Chronicle of Pfaffenberg

(According to Johann Micko)

The hamlet of Pfaffenberg might have been founded at the beginning of the 1620s. Its existence is authenicated for the first time with the division contract of the Gut Muttersdorf in the year 1644. At that time there were four houses in Pfaffenberg.
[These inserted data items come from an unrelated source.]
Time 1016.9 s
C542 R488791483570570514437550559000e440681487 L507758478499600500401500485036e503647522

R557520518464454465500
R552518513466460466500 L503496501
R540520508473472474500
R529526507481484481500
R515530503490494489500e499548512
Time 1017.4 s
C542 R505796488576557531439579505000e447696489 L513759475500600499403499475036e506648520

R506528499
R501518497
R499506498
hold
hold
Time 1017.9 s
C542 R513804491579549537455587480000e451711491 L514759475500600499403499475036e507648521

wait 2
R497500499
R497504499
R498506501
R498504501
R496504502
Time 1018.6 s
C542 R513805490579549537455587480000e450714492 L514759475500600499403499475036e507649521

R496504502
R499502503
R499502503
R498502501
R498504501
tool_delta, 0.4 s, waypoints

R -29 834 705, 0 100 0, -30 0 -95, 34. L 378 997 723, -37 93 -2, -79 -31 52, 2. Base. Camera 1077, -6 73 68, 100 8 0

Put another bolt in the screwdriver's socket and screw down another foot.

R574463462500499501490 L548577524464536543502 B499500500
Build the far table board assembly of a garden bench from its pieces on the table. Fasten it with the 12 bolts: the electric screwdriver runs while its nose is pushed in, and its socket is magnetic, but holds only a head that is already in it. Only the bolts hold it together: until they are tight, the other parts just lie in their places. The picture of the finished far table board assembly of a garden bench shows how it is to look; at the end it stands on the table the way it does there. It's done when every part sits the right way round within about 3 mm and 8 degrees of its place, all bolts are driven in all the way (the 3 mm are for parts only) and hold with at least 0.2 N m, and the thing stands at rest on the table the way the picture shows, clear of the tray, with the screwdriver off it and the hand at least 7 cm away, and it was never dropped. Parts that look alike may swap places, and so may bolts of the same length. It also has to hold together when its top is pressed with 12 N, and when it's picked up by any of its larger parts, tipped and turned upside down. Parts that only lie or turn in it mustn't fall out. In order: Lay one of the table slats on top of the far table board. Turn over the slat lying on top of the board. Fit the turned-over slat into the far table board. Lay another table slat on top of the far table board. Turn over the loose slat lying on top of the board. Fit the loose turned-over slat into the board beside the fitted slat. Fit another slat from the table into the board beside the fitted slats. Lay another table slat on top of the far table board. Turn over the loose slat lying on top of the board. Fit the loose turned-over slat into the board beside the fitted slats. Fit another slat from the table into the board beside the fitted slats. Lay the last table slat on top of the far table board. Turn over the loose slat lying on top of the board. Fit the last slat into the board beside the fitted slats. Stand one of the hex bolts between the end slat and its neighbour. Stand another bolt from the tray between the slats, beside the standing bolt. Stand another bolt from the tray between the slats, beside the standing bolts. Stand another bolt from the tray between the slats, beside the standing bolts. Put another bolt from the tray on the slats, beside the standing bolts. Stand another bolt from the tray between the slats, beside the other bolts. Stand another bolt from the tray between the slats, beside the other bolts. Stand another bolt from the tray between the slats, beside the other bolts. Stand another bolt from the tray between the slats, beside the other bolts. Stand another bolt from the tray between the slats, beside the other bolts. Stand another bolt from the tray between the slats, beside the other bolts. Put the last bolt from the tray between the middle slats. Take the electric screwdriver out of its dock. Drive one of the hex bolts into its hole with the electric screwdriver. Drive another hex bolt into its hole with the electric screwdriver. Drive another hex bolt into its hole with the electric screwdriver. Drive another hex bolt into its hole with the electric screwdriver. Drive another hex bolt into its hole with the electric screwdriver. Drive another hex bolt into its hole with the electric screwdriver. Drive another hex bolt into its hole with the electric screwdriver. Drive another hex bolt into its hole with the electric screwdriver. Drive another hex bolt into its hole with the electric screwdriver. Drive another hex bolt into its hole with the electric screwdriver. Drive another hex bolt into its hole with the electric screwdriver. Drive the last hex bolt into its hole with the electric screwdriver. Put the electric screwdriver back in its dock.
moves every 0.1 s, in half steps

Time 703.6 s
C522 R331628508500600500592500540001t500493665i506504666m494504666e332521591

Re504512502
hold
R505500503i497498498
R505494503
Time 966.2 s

If folk tradition can be believed, Pfaffenberg was founded as follows: A Baron whose origins were most likely in Muttersdort could not abide the Protestant ministers and persecuted them. One day the Baron discovered them hiding in the high rocks of the Pfaffenberger Hohe. For that reason the rock formation was called Pfaffensprung, Pfaffenfels or even Pfaffenberg. [Pastor's fissure, pastor's rock or pastor's mountain]. The same were later used as names on the houses opposite these rocks. Historic tradition states that Johann von Wiedersperg III was devout Protestant. He proveed this by setting free a pastor from Schilligkau and from his destruction of the pulpit in Muttersdorf. This may be connected with the true story of how the hamlet was named.

According to tax rolls of 1654 the occupants of the farms of Pfaffenberg altogether had 28 Strich of arable fields, 8 oxen, 4 cows, 7 calves and 6 pigs. In the year 1688 the families of Michl Gütter, Hans Schnobrich, Johan Tüstner and Johann Safrat were the occupants of Pfaffenberg. Although Paffenberg was a part of the parish of Muttersdorf, the residents preferred to attend the church in Waier where the school was also located.

In 1722 there were 16 residents of Pfaffenberg, 34 in 1784, 27 in 1832, 22 in 1890, 30 in 1900, 32 in 1910 and 25 in 1921. Johann Rebitzer of Pfaffenberg fell during World War I.

Pfaffenberg belongs to the community of Grossgorschin.